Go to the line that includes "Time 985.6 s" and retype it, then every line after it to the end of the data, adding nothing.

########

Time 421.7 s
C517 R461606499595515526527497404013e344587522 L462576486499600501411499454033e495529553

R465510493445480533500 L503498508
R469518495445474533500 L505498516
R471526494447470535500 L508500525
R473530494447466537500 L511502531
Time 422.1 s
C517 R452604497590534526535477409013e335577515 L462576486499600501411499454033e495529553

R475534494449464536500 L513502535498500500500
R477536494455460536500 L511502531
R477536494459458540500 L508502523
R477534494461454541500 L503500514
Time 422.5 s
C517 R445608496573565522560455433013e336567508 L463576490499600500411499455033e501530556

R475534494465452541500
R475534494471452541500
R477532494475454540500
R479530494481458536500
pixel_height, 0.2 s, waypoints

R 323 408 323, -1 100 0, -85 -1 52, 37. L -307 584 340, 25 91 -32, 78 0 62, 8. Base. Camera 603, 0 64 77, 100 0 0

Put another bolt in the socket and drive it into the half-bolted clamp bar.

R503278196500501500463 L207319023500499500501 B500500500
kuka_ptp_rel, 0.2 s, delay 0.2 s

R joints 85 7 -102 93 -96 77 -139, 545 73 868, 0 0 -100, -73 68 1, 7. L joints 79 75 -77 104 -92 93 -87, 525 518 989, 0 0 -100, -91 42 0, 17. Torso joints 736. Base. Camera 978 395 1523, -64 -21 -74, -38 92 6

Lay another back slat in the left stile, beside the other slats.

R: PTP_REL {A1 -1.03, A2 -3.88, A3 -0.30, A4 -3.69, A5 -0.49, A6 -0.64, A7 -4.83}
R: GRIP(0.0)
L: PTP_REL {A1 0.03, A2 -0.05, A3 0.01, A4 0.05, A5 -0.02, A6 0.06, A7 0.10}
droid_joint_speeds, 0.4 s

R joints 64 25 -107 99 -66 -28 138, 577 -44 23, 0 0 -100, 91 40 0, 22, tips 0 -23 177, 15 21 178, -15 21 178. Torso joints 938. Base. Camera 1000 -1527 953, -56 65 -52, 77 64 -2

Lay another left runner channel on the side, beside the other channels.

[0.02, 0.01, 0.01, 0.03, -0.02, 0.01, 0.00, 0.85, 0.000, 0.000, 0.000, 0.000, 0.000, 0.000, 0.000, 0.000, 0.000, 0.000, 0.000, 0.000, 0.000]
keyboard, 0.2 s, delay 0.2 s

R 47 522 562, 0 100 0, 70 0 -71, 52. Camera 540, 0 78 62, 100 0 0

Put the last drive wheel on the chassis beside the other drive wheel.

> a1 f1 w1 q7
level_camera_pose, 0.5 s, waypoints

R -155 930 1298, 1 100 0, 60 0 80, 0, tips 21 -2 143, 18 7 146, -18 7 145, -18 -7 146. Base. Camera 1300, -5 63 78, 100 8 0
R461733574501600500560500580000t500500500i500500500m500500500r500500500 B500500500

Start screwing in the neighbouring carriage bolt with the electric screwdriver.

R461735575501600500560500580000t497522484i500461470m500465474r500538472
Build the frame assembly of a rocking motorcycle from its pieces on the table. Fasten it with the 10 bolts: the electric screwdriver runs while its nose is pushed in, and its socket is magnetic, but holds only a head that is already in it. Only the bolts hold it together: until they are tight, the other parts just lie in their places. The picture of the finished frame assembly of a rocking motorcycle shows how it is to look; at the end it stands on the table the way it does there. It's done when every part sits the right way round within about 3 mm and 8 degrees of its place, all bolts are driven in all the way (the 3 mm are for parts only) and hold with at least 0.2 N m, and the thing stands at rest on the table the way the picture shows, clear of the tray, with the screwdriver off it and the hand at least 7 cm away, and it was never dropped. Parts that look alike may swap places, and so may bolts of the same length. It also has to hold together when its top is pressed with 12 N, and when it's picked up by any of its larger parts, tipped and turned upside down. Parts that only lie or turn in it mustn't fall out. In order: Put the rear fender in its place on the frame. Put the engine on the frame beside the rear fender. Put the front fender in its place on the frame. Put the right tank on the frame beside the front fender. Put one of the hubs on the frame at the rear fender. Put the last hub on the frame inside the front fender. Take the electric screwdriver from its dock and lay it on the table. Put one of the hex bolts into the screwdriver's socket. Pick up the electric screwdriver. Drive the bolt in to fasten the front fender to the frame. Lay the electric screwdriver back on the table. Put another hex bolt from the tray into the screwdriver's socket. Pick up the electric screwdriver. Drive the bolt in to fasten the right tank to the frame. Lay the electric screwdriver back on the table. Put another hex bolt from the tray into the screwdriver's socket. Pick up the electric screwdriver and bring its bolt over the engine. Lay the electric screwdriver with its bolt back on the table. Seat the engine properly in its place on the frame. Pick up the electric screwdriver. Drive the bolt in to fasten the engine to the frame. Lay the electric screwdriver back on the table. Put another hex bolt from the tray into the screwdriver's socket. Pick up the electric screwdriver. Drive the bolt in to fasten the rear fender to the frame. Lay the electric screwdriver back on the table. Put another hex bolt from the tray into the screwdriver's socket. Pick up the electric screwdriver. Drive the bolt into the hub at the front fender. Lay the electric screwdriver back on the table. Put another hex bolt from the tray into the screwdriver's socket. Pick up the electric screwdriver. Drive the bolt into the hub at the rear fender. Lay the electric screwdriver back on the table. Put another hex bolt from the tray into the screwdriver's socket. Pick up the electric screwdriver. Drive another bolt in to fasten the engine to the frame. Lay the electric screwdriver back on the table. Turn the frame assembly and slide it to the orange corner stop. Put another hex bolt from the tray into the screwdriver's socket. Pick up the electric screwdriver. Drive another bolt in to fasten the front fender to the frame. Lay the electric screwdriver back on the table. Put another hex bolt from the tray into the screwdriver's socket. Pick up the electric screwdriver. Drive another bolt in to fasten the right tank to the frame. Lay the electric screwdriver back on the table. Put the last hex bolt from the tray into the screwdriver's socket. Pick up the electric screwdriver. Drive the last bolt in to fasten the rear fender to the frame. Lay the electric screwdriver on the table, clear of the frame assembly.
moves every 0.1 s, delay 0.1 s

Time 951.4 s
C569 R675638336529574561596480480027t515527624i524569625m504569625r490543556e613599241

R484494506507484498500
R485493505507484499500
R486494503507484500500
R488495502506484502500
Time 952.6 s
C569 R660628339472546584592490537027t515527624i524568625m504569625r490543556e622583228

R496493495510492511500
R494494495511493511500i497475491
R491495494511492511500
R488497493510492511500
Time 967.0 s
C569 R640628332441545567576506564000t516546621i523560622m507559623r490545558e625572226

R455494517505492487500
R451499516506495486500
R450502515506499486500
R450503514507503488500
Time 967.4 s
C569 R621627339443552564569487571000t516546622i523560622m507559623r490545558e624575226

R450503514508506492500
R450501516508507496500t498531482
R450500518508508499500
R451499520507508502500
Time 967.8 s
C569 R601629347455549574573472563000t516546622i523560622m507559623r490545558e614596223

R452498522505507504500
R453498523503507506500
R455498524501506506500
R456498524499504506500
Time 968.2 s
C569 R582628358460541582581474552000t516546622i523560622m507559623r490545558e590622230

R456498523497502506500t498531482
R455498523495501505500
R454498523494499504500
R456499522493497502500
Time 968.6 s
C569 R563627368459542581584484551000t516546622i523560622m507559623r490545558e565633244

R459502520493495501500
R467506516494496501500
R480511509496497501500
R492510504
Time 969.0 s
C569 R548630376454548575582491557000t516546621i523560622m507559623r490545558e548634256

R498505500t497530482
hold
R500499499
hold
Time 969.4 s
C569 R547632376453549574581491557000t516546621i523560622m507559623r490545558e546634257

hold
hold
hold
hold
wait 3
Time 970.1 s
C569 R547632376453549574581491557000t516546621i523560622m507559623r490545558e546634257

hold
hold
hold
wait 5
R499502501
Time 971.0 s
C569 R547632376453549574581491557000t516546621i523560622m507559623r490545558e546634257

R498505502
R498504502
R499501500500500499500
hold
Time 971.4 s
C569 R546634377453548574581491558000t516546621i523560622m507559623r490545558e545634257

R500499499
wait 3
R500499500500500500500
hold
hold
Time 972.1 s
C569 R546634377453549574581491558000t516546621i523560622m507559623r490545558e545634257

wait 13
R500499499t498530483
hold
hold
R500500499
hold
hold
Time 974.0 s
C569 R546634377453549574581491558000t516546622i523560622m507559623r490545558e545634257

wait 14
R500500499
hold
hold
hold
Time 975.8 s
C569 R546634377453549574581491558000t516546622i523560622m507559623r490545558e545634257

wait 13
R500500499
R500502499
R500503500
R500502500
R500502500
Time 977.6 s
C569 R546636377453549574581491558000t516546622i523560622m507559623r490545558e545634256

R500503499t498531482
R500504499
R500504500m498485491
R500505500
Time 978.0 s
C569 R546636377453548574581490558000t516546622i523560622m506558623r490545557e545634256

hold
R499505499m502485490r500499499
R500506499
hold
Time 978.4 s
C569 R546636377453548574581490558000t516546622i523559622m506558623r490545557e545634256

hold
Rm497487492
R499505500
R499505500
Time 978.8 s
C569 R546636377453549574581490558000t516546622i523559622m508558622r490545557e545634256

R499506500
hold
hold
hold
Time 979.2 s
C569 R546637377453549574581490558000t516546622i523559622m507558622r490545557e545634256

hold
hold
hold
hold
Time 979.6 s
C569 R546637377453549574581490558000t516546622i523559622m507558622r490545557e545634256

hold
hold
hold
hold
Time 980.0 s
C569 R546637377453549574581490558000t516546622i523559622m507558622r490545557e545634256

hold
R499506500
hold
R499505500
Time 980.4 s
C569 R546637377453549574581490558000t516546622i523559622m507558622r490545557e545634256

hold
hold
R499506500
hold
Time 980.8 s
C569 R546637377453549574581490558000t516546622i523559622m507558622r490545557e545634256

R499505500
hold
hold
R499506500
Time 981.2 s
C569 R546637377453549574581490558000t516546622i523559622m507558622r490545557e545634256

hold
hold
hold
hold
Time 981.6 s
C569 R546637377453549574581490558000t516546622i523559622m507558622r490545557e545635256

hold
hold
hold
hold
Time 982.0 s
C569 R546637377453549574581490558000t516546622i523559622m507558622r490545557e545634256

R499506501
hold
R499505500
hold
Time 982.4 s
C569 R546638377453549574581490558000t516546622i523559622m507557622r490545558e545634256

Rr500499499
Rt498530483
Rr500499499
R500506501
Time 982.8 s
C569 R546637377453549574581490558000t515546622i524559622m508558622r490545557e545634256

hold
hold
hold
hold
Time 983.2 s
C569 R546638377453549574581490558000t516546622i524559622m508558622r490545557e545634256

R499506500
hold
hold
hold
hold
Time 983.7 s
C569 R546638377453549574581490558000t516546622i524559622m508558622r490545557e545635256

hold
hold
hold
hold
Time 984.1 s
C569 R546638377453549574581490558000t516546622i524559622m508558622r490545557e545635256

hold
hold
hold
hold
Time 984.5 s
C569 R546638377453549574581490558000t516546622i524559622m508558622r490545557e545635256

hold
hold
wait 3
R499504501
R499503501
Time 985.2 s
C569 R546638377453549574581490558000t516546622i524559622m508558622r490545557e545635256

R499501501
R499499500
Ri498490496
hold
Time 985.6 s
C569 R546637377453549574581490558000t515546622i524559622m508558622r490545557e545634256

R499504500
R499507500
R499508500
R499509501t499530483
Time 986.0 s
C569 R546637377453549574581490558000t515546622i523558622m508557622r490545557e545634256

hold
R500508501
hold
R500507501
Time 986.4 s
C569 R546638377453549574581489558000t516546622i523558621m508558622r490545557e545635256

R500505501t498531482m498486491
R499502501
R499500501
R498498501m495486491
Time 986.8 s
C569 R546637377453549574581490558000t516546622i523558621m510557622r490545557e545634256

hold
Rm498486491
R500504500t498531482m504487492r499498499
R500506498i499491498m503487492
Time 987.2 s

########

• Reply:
Time 985.6 s
C569 R546637377453549574581490558000t515546622i524559622m508558622r490545557e545634256

R499504500
R499507500
R499508500
R499509501t499530483
Time 986.0 s
C569 R546637377453549574581490558000t515546622i523558622m508557622r490545557e545634256

hold
R500508501
hold
R500507501
Time 986.4 s
C569 R546638377453549574581489558000t516546622i523558621m508558622r490545557e545635256

R500505501t498531482m498486491
R499502501
R499500501
R498498501m495486491
Time 986.8 s
C569 R546637377453549574581490558000t516546622i523558621m510557622r490545557e545634256

hold
Rm498486491
R500504500t498531482m504487492r499498499
R500506498i499491498m503487492
Time 987.2 s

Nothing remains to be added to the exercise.